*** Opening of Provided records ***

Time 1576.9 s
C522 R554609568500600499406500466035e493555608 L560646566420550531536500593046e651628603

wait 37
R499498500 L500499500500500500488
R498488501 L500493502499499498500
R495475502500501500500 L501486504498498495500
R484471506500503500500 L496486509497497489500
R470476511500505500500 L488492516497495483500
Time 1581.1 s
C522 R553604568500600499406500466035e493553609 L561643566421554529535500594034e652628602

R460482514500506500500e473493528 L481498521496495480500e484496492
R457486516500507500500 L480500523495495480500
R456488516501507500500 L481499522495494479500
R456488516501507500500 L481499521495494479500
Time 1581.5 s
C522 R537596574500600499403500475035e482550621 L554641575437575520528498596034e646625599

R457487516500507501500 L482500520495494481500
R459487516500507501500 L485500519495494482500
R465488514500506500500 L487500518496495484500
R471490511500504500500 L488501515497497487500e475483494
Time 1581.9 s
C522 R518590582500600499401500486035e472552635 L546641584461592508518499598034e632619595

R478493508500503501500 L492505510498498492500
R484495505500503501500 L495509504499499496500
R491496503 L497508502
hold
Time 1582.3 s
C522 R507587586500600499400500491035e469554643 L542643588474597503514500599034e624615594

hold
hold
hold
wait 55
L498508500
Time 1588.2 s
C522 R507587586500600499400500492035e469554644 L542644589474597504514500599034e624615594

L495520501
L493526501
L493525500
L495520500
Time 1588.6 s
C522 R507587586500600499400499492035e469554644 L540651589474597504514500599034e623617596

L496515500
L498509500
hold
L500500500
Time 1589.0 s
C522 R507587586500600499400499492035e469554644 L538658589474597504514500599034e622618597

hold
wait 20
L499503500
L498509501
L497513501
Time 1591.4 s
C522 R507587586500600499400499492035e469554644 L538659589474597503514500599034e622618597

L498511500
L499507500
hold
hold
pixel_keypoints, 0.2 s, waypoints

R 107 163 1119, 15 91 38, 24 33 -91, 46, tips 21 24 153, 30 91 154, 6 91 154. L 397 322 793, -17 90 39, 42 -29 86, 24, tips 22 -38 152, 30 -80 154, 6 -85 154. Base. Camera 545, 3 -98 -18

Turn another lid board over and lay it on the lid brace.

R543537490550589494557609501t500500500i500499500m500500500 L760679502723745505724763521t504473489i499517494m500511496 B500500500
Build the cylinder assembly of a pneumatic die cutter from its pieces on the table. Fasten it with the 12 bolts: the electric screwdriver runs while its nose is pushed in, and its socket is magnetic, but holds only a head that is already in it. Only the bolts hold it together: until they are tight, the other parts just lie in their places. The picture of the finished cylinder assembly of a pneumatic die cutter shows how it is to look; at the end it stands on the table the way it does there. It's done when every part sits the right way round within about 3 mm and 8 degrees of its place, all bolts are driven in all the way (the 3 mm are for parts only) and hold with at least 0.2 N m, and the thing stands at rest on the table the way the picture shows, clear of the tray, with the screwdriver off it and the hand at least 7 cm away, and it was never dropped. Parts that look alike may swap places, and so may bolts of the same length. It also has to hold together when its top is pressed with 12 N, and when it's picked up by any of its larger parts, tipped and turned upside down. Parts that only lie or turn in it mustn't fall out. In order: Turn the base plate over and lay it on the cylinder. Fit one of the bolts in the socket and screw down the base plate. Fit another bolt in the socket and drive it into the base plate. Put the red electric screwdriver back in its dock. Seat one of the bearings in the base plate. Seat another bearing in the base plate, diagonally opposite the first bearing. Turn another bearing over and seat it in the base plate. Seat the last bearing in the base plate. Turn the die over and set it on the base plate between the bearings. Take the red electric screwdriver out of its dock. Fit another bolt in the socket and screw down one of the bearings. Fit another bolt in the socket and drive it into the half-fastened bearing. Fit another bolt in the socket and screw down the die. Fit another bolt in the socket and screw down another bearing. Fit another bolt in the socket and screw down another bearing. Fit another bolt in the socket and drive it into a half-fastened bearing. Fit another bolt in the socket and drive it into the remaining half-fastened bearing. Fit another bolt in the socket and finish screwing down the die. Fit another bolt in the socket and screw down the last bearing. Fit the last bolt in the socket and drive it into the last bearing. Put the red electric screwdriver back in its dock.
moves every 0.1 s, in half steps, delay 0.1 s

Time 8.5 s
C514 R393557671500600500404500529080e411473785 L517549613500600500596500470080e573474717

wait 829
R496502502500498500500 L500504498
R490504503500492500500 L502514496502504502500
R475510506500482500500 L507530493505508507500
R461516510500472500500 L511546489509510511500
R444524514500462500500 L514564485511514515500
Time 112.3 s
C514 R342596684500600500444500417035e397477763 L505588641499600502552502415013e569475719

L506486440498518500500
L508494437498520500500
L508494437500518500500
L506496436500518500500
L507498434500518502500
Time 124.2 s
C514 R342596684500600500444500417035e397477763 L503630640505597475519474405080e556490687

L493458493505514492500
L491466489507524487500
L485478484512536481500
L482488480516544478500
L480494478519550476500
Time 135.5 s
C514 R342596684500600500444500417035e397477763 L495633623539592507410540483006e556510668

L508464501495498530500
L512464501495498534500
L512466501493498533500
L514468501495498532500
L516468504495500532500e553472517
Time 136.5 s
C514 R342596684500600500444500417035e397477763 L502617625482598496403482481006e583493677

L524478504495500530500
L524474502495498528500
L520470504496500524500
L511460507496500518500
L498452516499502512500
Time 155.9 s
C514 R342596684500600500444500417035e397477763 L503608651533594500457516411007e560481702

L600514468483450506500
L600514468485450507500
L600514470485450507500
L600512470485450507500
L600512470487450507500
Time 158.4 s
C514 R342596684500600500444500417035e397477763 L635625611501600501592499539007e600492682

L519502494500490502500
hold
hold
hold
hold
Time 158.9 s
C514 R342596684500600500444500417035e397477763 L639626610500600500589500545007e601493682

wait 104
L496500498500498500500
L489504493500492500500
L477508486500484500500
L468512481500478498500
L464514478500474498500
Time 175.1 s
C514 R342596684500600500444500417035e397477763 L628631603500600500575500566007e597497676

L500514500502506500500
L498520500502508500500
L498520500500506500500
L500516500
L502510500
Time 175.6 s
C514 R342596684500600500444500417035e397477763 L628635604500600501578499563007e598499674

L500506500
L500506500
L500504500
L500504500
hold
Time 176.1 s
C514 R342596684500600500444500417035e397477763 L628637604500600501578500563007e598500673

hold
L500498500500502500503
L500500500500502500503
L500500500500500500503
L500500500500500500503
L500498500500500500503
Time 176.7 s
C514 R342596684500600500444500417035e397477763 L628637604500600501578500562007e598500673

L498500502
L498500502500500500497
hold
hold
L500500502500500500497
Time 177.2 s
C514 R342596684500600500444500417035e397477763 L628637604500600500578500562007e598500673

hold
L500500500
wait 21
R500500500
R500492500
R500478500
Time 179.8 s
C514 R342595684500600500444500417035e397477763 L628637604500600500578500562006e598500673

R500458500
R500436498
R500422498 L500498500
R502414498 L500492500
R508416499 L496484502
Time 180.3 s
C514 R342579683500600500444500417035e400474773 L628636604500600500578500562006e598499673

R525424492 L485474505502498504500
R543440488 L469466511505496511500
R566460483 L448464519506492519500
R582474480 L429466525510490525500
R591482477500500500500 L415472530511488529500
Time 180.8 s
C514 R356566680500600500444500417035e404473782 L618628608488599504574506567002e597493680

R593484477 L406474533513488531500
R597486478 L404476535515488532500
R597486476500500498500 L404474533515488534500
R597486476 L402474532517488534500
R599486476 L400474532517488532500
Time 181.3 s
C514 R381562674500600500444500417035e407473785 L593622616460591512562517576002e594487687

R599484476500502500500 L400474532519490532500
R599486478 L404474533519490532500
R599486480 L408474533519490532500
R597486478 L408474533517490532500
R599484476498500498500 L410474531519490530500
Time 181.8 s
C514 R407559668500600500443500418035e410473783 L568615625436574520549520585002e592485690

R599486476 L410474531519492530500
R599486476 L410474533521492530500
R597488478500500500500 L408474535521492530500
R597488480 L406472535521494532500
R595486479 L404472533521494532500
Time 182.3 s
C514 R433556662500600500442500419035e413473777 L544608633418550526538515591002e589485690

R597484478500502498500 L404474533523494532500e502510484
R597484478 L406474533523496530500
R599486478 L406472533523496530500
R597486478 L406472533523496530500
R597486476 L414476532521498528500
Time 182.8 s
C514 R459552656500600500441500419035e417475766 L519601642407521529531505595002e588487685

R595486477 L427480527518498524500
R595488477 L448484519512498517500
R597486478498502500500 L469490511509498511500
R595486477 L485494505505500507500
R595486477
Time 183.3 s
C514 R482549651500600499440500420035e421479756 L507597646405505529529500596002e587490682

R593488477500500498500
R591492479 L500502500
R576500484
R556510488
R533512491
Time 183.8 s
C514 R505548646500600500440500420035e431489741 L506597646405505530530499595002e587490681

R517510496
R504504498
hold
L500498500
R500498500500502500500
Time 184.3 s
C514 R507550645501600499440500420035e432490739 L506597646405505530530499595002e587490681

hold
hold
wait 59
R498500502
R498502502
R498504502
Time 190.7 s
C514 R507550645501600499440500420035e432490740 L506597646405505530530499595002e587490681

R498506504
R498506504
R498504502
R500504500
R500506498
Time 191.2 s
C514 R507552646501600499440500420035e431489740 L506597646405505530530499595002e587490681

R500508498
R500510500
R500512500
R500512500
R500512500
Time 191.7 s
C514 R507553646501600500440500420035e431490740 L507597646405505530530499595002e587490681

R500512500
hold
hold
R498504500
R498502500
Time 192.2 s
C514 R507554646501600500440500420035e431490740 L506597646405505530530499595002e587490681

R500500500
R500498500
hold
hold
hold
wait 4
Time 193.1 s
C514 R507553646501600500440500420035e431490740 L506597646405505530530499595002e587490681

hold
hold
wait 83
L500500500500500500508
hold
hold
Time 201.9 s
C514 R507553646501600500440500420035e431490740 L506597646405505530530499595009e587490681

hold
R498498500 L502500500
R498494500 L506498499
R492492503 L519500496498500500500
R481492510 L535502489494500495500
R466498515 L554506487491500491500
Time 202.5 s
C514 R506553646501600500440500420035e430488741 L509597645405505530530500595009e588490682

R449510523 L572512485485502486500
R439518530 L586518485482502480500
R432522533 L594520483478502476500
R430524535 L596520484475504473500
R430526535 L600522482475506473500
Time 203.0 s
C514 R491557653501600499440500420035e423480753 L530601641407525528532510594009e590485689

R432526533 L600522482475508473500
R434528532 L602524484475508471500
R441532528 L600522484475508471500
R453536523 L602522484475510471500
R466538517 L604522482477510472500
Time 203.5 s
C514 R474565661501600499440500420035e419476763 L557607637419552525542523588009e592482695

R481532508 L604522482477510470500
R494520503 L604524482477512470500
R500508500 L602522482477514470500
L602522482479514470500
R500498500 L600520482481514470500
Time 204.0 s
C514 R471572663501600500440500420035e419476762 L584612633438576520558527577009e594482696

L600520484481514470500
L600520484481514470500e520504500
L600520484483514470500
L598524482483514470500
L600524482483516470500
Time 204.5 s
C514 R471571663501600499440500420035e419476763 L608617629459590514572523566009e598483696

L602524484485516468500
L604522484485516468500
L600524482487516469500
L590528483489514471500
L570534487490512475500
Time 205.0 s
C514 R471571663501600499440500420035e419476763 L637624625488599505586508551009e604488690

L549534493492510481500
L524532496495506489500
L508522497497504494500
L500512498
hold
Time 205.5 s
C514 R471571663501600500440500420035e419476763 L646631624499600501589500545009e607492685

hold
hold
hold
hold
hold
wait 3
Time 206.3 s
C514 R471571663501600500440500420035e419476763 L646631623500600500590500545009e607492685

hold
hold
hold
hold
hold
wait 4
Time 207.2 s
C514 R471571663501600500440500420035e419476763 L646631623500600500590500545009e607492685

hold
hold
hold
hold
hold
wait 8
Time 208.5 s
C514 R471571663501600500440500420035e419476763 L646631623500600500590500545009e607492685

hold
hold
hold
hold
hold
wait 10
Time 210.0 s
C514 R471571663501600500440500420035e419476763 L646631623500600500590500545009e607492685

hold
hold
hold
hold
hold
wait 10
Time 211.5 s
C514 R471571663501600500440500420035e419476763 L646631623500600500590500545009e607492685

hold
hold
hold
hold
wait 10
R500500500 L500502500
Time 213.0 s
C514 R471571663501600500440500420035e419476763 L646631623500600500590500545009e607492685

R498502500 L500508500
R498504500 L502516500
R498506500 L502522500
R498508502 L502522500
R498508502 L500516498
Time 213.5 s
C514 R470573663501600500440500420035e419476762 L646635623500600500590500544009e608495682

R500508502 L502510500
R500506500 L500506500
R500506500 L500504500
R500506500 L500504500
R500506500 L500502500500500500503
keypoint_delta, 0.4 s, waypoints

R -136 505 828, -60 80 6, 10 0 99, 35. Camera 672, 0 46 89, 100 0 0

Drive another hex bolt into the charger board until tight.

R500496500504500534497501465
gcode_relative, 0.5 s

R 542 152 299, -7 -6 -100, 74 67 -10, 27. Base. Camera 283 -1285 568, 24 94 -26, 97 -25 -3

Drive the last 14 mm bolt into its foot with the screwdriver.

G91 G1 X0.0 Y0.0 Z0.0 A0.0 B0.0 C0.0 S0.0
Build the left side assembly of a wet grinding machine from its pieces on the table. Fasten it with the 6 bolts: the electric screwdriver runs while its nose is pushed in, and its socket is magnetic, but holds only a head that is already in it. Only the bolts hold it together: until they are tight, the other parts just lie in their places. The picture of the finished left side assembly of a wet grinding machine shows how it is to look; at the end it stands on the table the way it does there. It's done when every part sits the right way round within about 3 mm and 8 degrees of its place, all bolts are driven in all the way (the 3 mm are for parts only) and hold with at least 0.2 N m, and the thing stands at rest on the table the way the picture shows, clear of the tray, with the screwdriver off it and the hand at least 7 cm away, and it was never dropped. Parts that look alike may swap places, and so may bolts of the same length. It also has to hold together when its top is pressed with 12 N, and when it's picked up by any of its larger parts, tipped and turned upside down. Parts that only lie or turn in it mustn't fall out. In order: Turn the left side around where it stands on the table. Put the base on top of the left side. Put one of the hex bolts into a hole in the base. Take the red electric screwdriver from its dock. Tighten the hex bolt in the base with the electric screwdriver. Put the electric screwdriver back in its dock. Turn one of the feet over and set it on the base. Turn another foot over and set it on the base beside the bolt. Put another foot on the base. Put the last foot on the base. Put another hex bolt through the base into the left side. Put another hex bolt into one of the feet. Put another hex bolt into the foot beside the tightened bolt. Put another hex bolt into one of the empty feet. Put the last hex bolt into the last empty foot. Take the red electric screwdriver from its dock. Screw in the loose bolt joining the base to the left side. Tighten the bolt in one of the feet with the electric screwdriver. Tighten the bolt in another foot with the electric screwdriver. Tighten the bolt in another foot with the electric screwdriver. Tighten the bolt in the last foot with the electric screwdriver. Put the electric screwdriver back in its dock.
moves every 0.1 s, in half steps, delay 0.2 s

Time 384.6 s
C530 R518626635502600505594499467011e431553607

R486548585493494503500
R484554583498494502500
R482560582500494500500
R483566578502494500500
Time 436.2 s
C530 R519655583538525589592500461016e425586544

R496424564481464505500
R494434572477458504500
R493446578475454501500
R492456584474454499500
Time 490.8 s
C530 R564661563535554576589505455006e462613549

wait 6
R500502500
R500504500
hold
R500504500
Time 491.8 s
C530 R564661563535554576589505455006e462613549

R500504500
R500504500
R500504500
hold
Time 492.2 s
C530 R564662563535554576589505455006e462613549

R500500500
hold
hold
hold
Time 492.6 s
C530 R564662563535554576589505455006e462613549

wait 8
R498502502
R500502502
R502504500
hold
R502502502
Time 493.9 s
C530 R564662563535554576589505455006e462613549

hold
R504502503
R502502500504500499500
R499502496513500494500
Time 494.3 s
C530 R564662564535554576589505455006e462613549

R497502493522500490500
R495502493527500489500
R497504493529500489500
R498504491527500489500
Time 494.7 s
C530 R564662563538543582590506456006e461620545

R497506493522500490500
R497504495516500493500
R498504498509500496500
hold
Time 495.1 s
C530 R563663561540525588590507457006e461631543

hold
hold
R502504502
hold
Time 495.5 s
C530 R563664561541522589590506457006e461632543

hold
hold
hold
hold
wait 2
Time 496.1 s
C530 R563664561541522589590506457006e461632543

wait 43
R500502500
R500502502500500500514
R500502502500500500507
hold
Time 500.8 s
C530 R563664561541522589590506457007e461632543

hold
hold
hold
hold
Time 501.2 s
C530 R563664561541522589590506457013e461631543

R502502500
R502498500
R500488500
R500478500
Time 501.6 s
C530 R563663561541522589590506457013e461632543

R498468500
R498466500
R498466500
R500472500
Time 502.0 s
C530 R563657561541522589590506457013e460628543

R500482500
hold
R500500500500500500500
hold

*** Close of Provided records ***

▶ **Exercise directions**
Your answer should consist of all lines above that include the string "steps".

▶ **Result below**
moves every 0.1 s, in half steps, delay 0.1 s
moves every 0.1 s, in half steps, delay 0.2 s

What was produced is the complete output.